Total per-parameter cost (excluding activations): 16 N bytes.

For a 7B model: 16 × 7e9 = 112 GiB. Plus activations: easily another 20–40 GiB for sensible batch sizes.

This is why training 7B+ models takes multi-GPU setups (4-8 A100s typical for full FT).

LoRA footprint¶

LoRA freezes the base. The base contributes only to bucket 1 (weights), once, in inference precision.

Frozen base weights: 2N bytes (fp16). No fp32 master copy, no gradient buffer, no Adam state. Just the weights, used for forward pass.
LoRA trainable params: call it N_lora. In mixed-precision: 6 N_lora (fp16 + fp32 master) + 2 N_lora (grads) + 8 N_lora (Adam) = 16 N_lora.
Activations: same as full FT — depends on architecture.
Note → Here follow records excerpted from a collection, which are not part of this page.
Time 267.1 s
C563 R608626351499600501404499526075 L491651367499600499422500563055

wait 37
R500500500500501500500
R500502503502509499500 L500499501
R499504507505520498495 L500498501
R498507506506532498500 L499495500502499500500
LoRA adds a couple of small extra forward ops but doesn't change activation memory materially.

Total: 2N + 16 N_lora bytes + activations.
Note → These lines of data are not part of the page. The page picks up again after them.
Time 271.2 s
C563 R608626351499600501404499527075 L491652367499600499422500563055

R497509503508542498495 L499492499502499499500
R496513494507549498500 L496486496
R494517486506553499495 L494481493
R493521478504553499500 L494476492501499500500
For LLaMA-7B with LoRA r=8 (N_lora ≈ 19M from theory 02):

Base: 2 × 7e9 = 14 GiB.
LoRA buckets: 16 × 19e6 = 304 MiB.
Total (no activations): ~14.3 GiB.

Compare to full FT's 112 GiB: ~8× less.

QLoRA footprint¶

QLoRA quantizes the base to NF4 (4 bits per weight). The frozen base now occupies:

0.5N bytes (NF4 packing: 2 weights per byte).
Plus the NF4 scales: typically 4 × N / 64 = N/16 bytes (one fp16 scale per block of 64 weights).

Total frozen base: ~0.56 N bytes. 3.6× smaller than fp16.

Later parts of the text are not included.